Gods & Monsters(76)
I grin. Why wouldn’t I? It feels like I can breathe for the very first time in hours, in days, even. I know Milo’s grumbling behind me and the couple on the table are looking at me weirdly. I don’t mind. I leave everything and run to him. He clutches me in a tight hug as soon as I touch his body.
God, his smell, his soft t-shirt, his strong, powerful arms. Everything makes me want to abandon the world and be with him, locked up somewhere for the rest of my life.
“You wanna get out of here?” he murmurs in my hair.
I kiss the center of his chest before looking up at him. “Yes.”
Then he’s giving me a boost and my thighs go around his waist and my ankles cross at the small of his back. We’re walking out in the wake of Milo’s shouts.
Something comes over me and I do what I’ve never done before. I flip the bird. Literally. I tell Milo that I don’t need this job or him by showing the most important finger of the human hand. I tell him that I have something better. I have my Abel, and he’s taking me away.

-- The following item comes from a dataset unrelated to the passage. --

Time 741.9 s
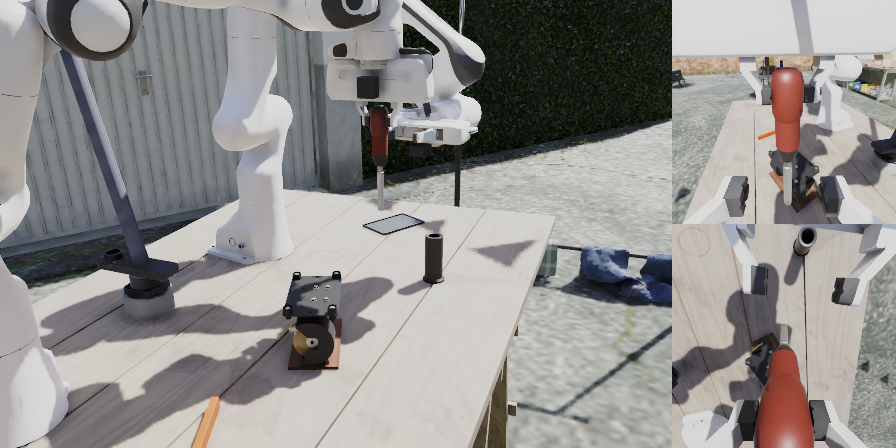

When we’re out of angry Milo’s sight, I move back and look at Abel. The sun is shining down on him, making his hair glow like a halo.
“I’m a bad waitress.” I kiss his nose.
Chuckling, he kisses my nose back. “I know, baby.”
I hit his shoulder. “It’s a stupid job, anyway. I don’t want it anymore.”
“Yeah? What do you want?”
There’s a ton of weight in his words, in his look. Maybe he’s been feeling the same thing that I’ve been feeling. Maybe he wants to continue this fantasy, as well.
“You didn’t say anything. You didn’t talk. I thought… I thought you were mad at me or something.”
“No. Not at you. Maybe at myself, though.” He swallows, his gaze flicking all over my face. “For thinking about doing it again and again and again. For thinking about never stopping.”
A relieved smile blooms on my lips. “Me too. I don’t want to stop. Not yet. Not when it makes me feel alive. Not when it makes me feel so close to you.”
He’s relieved too; I can see it. “Then we won’t stop.”
“But promise me that we’ll always talk to each other. We’ll always tell each other what we’re feeling.”
“I promise.”
I kiss his cheek. “Now, take me home and fuck me like a good husband.”
“Ah, bossy. Did anyone ever tell you that, Pixie?”
“Yes, my husband.” I grin.
“Smart man.”
“Eh, he’s all right.”
He bites my lower lip, making me squeal. As he starts walking, I remember something. “Oh, I have some ground rules.”
That amuses him. “Okay.”
I bat at his chest. “I’m serious.”
“Me too.”
“No coming inside me.”
He frowns, still walking. “Fuck that.”
I knew it. I knew it. I knew he loved that. I loved that too. I don’t know what happened to me back there. I was in a trance, too much in the moment.
“Abel, what we did was stupid, okay? It was beyond stupid. I’m not on the pill, and you’re such a freaking baby about wearing condoms.” I press my forehead against his, trying to get my point across. “We need to be smart. We’re so young. We’re not ready for a baby. How are we ever going to raise a child?”
“If you think I’m coming anywhere outside of your tight little body, you’ve lost your mind.”
I can’t believe we’re having this discussion. On a sidewalk. People brush past us, some bumping into our bodies, but Abel’s like a rock. His steps hardly falter.
He thinks the world’s only made for the two of us.
“Fine. Then I’m going on the pill.”
He shrugs. “Sure.”
“Really?” I am suspicious. “You don’t mind.”
“Nope. Can’t say that I do.”
I study his face. “Oh, I know. You’re planning on doing something fishy about it, aren’t you? If I find my pills missing or if I find out that you’re switching them, I’m going to kill you.”
He smirks. “I don’t need to do that.”
“Why?”
He presses a hand on the back of my head, bringing me closer. “I don’t need to do any of that because every time you take a pill, I’m gonna pump you so full of my cum that your body’s gonna bend to my will.” He captures my gasp with his mouth. “Don’t you know that by now, Pixie? If I want you knocked up, you’re gonna get knocked up.”
I bite his lower lip as a punishment but the jerk only likes it. “That has to be the most arrogant thing you’ve ever said. No, actually, that has to be the most arrogant thing anyone’s ever said.”
He shrugs again, like he has no care in the world. None, whatsoever. “Call it whatever you want.”
“Okay, husband. I love you but let’s see who wins: science or the man who thinks he’s God.”
“I don’t think it. I am your god.”
I roll my eyes at him, annoyed. Even so, nothing can put a damper on my happiness. Nothing can destroy what I have: Abel and our fantasies.
***
A few days ago, I walked out on my job. It was irresponsible, childish and it’s exactly what we needed to do. We have new desires now. New needs. New wants.